48 Hours in Seoul With #DiorSplit
We were in Seoul for the launch of the #DiorSplit, but you know us – we squeeze R&R time out of everything.| July 18, 2016
There aren’t many fashion boutiques in the world that pass as must-see tourist landmarks, and among those that make the cut, almost all of them are original flagships from eons ago. That old-worldliness is part of the charm. The House of Dior in Seoul is kind of an exception, though. While Dior’s boutique on Avenue Montaigne falls into the aforementioned group – apparently, Monsieur Dior’s eager spirit still haunts the atelier from time to time, so that’s another tourist plus point – the Seoul flagship proves that new can also be just as good, if not better.
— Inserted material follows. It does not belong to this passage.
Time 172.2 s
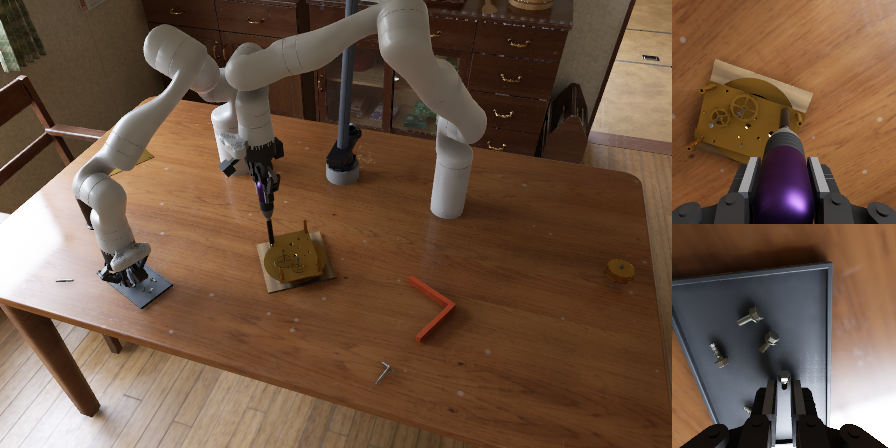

We flew to the Land of the Morning Calm to witness the launch of the Dior Split, the latest to join Dior’s family of futuristic, hotter-than-hotcakes sunglasses, and now that the massive House of Dior is up and running, Dior finally has the perfect place for it. All minimal on the outside and super sparkly on the inside with a hint of quirk (it houses the world’s only pastel-themed Cafe Dior which has AMAZING croissants, FYI), the Seoul flagship is, in a way, kind of like the Split and its shined-for-the-gods with a side of peekaboo quality. The boutique is also the first stop for Dior’s “Colours” exhibition, a retrospective on Monsieur Dior’s favourite go-to colours, told in a series of miniature dresses and preserved artefacts from the 1940s. Fashion history buffs, this is your kind of thing.
Of course, us being us, we like to squeeze time out of no time when we’re travelling. There’s always room for “me” time in our books even amid back-to-back appointments. You know we went nuts shopping for skincare and makeup in Myeongdong and sugar-loaded on cotton candy and soft serve in Garosu-gil. While Seoul-regulars will tell you to visit Hongdae and Eedae for some intense shopping, we also like the calmer Cheongdam for its numerous, NUMEROUS multi-label boutiques that sell everything from lifestyle goods and books to hard-to-find high street pieces. Garosu-gil is also the gateway to Sinsa-dong and Apgujeong-dong, where you’ll find cult-favourite South Korean labels and cafes that are halfway between cute and artsy. The South Koreans know the meaning of visual merchandising, so there’s plenty to look at even if you and your wallet are not in the mood for some retail therapy.